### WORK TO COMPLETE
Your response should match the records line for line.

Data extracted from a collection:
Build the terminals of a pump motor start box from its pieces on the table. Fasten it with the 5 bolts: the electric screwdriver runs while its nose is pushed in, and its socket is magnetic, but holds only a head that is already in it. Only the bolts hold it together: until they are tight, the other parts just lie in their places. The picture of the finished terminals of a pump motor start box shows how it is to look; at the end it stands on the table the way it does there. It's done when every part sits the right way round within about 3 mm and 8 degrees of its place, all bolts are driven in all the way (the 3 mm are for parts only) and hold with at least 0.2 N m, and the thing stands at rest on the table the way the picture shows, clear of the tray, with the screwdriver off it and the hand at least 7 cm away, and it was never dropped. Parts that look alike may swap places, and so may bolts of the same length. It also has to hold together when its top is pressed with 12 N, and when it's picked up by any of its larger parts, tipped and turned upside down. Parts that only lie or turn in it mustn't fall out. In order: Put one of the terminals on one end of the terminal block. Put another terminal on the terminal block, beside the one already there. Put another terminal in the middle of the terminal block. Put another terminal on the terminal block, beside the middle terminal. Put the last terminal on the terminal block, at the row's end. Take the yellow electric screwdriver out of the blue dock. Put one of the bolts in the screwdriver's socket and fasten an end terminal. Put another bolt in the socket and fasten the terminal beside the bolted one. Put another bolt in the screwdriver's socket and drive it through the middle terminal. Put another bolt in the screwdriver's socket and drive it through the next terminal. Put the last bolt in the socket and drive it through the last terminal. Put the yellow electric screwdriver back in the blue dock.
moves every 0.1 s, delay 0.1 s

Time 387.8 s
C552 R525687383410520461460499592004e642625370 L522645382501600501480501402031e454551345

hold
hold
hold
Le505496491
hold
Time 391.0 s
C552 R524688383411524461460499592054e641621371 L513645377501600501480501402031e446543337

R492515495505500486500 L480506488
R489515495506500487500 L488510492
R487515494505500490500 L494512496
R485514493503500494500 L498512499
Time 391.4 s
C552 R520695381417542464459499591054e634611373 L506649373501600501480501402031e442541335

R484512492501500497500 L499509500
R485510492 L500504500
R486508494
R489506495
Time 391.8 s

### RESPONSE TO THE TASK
Build the terminals of a pump motor start box from its pieces on the table. Fasten it with the 5 bolts: the electric screwdriver runs while its nose is pushed in, and its socket is magnetic, but holds only a head that is already in it. Only the bolts hold it together: until they are tight, the other parts just lie in their places. The picture of the finished terminals of a pump motor start box shows how it is to look; at the end it stands on the table the way it does there. It's done when every part sits the right way round within about 3 mm and 8 degrees of its place, all bolts are driven in all the way (the 3 mm are for parts only) and hold with at least 0.2 N m, and the thing stands at rest on the table the way the picture shows, clear of the tray, with the screwdriver off it and the hand at least 7 cm away, and it was never dropped. Parts that look alike may swap places, and so may bolts of the same length. It also has to hold together when its top is pressed with 12 N, and when it's picked up by any of its larger parts, tipped and turned upside down. Parts that only lie or turn in it mustn't fall out. In order: Put one of the terminals on one end of the terminal block. Put another terminal on the terminal block, beside the one already there. Put another terminal in the middle of the terminal block. Put another terminal on the terminal block, beside the middle terminal. Put the last terminal on the terminal block, at the row's end. Take the yellow electric screwdriver out of the blue dock. Put one of the bolts in the screwdriver's socket and fasten an end terminal. Put another bolt in the socket and fasten the terminal beside the bolted one. Put another bolt in the screwdriver's socket and drive it through the middle terminal. Put another bolt in the screwdriver's socket and drive it through the next terminal. Put the last bolt in the socket and drive it through the last terminal. Put the yellow electric screwdriver back in the blue dock.
moves every 0.1 s, delay 0.1 s

Time 387.8 s
C552 R525687383410520461460499592004e642625370 L522645382501600501480501402031e454551345

hold
hold
hold
Le505496491
hold
Time 391.0 s
C552 R524688383411524461460499592054e641621371 L513645377501600501480501402031e446543337

R492515495505500486500 L480506488
R489515495506500487500 L488510492
R487515494505500490500 L494512496
R485514493503500494500 L498512499
Time 391.4 s
C552 R520695381417542464459499591054e634611373 L506649373501600501480501402031e442541335

R484512492501500497500 L499509500
R485510492 L500504500
R486508494
R489506495
Time 391.8 s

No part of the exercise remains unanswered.